Eine Welt war nicht genug.

Boranú begann, zu schreiben.

Endlich, endlich. Den ganzen Tag habe ich auf diesen Moment gewartet. Nur ich, hier am Schreibtisch, die Hände über der Tastatur. Vor den Fenstern senkt sich die Dämmerung herab, aber über Larivas geht eben die Sonne auf. Ich schließe die Augen und lasse mich fallen.

Eine Welt ist nicht genug.


Wettbewerb in der Schreibkommune 2021

3 Replies to “Zwischen den Welten – Nele Breyer”

  1. Ein wunderbarer Beitrag und einer weiteren Siegerin des Schreibwettbewerbs in der Schreibkommune würdig.

    Ich würde mich freuen, noch viele weitere Beiträge von Dir und Deinen Welten in der Schreibkommune zu lesen.

    Jetzt erstmal meine besten Grüße und Glückwunsch zu diesem Siegerbeitrag.

    Grüße
    Andi

  2. Beste Geschichte!
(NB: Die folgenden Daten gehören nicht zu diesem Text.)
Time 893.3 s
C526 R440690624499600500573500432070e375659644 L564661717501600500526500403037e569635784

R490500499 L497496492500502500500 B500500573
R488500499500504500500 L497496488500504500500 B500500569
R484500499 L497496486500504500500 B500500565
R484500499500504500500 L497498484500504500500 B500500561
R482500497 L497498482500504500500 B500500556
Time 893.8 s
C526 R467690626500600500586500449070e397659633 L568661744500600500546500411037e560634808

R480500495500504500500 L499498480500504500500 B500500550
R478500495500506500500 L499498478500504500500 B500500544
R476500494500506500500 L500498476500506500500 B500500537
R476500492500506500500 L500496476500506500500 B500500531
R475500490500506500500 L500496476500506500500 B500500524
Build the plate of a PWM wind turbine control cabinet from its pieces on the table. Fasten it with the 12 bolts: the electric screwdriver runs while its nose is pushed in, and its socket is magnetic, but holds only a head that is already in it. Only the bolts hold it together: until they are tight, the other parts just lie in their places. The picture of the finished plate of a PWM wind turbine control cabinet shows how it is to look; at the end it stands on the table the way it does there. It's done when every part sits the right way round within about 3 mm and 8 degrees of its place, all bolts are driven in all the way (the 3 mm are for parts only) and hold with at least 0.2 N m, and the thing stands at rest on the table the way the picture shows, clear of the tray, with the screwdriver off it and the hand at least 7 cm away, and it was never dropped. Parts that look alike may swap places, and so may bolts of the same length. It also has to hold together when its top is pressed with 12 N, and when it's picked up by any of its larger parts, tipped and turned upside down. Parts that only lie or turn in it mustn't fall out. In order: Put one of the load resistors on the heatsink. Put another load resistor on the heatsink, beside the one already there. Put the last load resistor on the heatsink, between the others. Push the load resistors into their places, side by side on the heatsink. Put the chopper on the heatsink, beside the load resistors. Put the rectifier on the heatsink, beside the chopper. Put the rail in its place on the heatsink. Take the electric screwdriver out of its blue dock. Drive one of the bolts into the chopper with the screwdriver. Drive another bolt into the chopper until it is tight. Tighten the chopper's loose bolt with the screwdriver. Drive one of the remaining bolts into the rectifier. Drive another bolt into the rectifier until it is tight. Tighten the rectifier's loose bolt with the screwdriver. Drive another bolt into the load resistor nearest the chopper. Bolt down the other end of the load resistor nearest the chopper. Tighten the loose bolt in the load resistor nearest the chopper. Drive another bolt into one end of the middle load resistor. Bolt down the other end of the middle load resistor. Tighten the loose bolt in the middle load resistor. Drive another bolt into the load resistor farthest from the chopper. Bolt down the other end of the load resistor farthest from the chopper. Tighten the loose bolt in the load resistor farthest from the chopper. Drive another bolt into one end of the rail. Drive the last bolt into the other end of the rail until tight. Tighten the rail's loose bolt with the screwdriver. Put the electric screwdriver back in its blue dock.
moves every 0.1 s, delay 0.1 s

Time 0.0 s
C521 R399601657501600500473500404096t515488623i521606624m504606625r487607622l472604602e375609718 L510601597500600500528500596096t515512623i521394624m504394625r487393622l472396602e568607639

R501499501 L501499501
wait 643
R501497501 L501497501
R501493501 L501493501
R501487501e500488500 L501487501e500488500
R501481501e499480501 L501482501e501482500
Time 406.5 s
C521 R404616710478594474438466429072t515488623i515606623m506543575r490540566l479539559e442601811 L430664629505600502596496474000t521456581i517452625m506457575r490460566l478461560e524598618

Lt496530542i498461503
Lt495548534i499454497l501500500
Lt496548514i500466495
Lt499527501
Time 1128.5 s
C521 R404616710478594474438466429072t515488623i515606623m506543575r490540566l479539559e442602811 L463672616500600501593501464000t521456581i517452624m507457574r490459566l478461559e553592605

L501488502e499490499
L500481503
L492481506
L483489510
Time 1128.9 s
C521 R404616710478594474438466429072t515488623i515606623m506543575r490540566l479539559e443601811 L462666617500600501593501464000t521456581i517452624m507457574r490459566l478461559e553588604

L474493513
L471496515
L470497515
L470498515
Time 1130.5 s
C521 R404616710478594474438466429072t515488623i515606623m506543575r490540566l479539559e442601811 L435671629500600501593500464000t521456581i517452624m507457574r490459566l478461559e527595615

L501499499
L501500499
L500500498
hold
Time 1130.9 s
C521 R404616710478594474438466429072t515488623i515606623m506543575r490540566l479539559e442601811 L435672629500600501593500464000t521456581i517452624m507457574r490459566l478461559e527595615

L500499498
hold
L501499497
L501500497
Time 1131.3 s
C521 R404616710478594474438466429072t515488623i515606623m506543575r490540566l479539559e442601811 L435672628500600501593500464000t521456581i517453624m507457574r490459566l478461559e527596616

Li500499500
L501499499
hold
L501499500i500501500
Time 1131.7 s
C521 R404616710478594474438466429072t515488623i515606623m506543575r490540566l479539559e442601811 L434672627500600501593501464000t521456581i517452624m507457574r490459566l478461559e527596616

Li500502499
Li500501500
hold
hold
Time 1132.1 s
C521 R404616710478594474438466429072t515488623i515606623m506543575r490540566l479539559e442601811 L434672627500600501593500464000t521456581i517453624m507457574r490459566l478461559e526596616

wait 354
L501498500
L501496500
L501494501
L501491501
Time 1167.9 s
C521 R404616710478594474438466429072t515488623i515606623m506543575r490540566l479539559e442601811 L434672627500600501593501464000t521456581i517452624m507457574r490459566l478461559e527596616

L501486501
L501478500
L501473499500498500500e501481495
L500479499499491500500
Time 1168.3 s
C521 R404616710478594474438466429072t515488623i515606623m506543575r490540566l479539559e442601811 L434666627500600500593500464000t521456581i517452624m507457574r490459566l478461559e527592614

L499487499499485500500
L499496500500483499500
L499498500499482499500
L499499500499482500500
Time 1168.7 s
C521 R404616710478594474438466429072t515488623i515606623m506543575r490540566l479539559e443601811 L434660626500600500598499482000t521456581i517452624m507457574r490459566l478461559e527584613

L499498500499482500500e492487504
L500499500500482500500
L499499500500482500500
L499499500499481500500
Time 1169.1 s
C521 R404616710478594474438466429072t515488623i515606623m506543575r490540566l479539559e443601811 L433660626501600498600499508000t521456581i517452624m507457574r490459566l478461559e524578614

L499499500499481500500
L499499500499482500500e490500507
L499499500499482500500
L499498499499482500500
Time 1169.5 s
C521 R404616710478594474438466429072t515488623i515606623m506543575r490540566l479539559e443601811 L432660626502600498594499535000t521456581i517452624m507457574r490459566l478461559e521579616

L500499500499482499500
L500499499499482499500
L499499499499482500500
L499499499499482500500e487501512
Herzlichen Glückwunsch, liebe Nele. Ich warte schon darauf, eines Tages bei Thalia ein ganzes Buch mit deinem Namen darauf zu entdecken.

  3. Das ist ein sehr eindrucksvoller Text, der mich als Leserin hat staunen lassen, mitgenommen hat und als Autorin ein bedingungsloses „Ja“ mir entlockte. Fantastisch. Gratulation.